According to a Wednesday statement from the CAA, the Ministry of Planning’s original report had an even higher estimate of the cost of corruption: LE257 billion per year. 

Why all the hate?

In addition to a job description that involves exposing public corruption, Geneina has two major political liabilities: he was appointed to his post by former President Mohamed Morsi, and he got on the bad side of Justice Minister Ahmed al-Zend.

His association with Morsi leaves Geneina vulnerable to accusations of supporting the banned Muslim Brotherhood, a charge Geneina denies. The group is outlawed in Egypt, and popular conspiracy theories posit that a wide variety of foreign governments are working in concert with the Brotherhood to destabilize the Egyptian state

In a July interview with Mada Masr, Geneina denied that there is a personal conflict between himself and Zend. However, their rivalry dates back to at least 2009, when Zend narrowly defeated Geneina for presidency of the Judge’s Club in an election marred with allegations of government interference. After being appointed head of the auditing agency, Geneina attempted to audit Judge’s Club accounts, resulting in a series of lawsuits between the two.
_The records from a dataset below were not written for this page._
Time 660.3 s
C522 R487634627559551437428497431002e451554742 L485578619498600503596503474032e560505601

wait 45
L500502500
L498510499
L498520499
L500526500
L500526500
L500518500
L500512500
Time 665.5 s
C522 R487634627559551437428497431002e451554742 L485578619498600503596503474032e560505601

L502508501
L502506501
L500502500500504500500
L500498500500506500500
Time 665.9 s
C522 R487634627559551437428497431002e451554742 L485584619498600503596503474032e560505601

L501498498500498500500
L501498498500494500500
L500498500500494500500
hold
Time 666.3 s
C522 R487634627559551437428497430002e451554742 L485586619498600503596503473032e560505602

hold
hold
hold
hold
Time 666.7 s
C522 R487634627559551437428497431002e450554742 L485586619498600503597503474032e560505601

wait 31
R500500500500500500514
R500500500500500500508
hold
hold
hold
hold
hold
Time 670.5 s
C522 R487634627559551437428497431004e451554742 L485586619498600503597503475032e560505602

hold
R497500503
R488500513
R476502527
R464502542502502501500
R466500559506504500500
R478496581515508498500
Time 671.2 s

Geneina is currently facing charges of insulting the judiciary for statements alleging corruption in the Judge’s Club. He also told Mada Masr he believes Zend is the driving force behind an effort to change the law that shields the head of the CAA and other supervisory agencies from dismissal.

Can Geneina legally be fired?

With Geneina potentially facing prosecution over the corruption report, the question of whether or not he can be sacked has taken on renewed urgency.

According to the bylaws of the CAA, its head is appointed to a four-year term, cannot be fired, and cannot even resign without a presidential decree accepting resignation. Geneina was appointed in September 2012, which means his term is not due to expire until September of this year.

Article 216 of Egypt’s constitution states that each autonomous organization or regulatory agency — meaning the CAA, the Central Bank, the Financial Supervisory Authority and the Administrative Control Authority — shall be enacted by laws “defining its competences and regulations” and guaranteeing independence. It also states that the heads of regulatory agencies cannot be fired “except in the cases stated in the law.” 

In July 2015, Sisi passed a law giving him the power to removed the head of the CAA and other supervisory bodies if they “harm national security” or fail to carry out the missions of their position. That law was ratified by parliament this week.

The conflict between the CAA bylaw and the new law allowing the head of the agency to be fired creates a legal controversy.

“The law organizing the dismissal of heads of regulatory bodies is a general law. That is why some consider it to trump the special law concerning the regulatory body that prohibits the dismissal of its head. If this logic is enforced, it will be possible for the president of the republic to dismiss Geneina from his position on the basis of that law,” says Tarek Abdel Aal, head of the legal unit at the Egyptian Initiative for Personal Rights.  

Taha, Geneina’s lawyer contends that the law does not apply to Geneina unless the CAA’s bylaws are amended “through parliament and upon the approval of the organization itself.”

However, Article 215 of the Constitution does not require that the CAA and other independent agencies approve of amendments to their laws, only that they be consulted first.

In light of this debate, there are two possible scenarios if the state wants to get rid of Geneina: Either ignore the CAA’s bylaw and fire him directly by presidential decree, or parliament can amend the laws governing regulatory bodies to be in harmony with the impeachment law, after which the president will be free to dismiss Geneina and propose another candidate to parliament without having to wait for Geneina’s end of term in September.